Sophonibe
Antoine Villard / Clémence Longy
Sophonibe a quinze ans. Alors qu’elle attend le bus après s’être disputée avec sa mère, deux ailes d’or lui poussent sur le dos. Sophonibe disparaît en plein ciel. C’est le début d’un voyage initiatique signant la rupture avec l’enfance. Un industriel fantomatique dans une usine envahie par les mouettes, un étrange chien noir ou un ancien désert enfoui dans le sous-sol de la ville sont autant d’énigmes à résoudre pour une adolescente en quête d’elle-même.
Mettre en lumière ce conte moderne écrit par Antoine Villard a été pour moi une très belle expérience. Aux côtés de Clémence Longy, j'ai tenté de faire ressortir toute la magie présente dans ce texte. Les brillances, les contrastes et les couleurs saturées ont été mes principaux outils pour faire voyager le spectateur à travers l'univers merveilleux présent dans la pièce. Chaque nouvel espace a permis de construire l'image de ce monde, reflet de ce que nous sommes profondément.
Texte Antoine Villard
Mise en scène Clémence Longy
Avec Ivan Hérisson, Kenza Laala, Clémence Longy, Julien Lopez, Antoine Villard
Son Caroline Mas
Lumière Juliette Besançon
Costumes Marie-Lou Meens
Scénographie Fanny Gamet
Assistanat à la mise en scène Célia Vermot-Desroches
Co-production Les Non Alignés/ Ville de Villeurbanne
en partenariat avec le Théâtre National Populaire
Photo de couverture © Abigaïl Auperin
La pièce Sophonibe est née lors de la résidence de la compagnie Les Non Alignés à Villeurbanne, au contact des habitants et d’élèves de collège et de lycée.

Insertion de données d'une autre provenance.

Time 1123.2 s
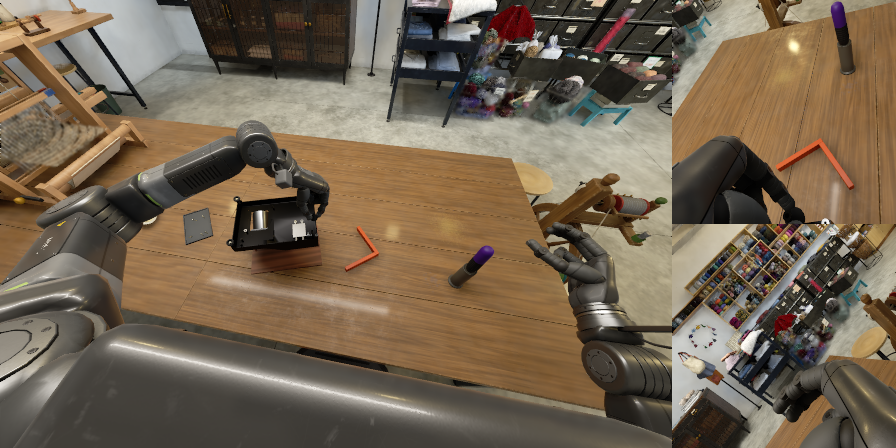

De ce travail qui avait pour thème « Lâchés dans la nature ! », la compagnie a tiré un spectacle épique mis en scène par Clémence Longy. En maniant habilement l’esthétique du conte, Antoine Villard interroge cet idéal impossible et nécessaire : passer à l’âge adulte sans renoncer au bonheur.
L’image qui me semble la plus puissante dans l’univers poétique présenté et développé par Antoine Villard, c’est celle des Enfers comme une immense décharge, sorte de caverne d’Ali Baba inversée, où viendrait s’échouer tout ce que nous perdons de ce côté-ci du miroir. Serait-ce que l’étrange caniche qui y a sa tanière a des manies de pie voleuse ? Serait-ce qu’il existe un passage entre ce monde-ci et l’au-delà, où glisserait négligemment tout ce que l’on croit posséder pour toujours ? Ou bien est-ce seulement l’idée, généreuse et réconfortante, que nos deuils sont tous d’une importance équivalente, que nous passons nos vies à nous défaire de ce à quoi nous tenions, que chacune de ces pertes est une métamorphose, et que si grandir, c’est sans doute abandonner beaucoup de nos croyances premières, c’est aussi, à travers cette ascèse souvent douloureuse, pouvoir nous regarder enfin nous-mêmes, dans un miroir où aucun filtre ne vient plus maquiller nos visages, imparfaits mais humains ? C’est tout cela qu’il s’agit de représenter dans le spectacle Sophonibe, et ce n’est pas rien. Il faudra croire à la magie de cette usine désaffectée, à son volcan souterrain, à son cerbère éboueur. Il faudra croire aux histoires merveilleuses du Patron, aux vidéos loufoques de Raoul, à la bienveillance gênante de Maman. Il faudra croire enfin que Sophonibe a des ailes, et la croire sur parole, pour que, le théâtre aidant, au moment de quitter la salle, si on n’est pas tout à fait sûr d’avoir bien vu les siennes, on se demande pourtant où sont passées les nôtres.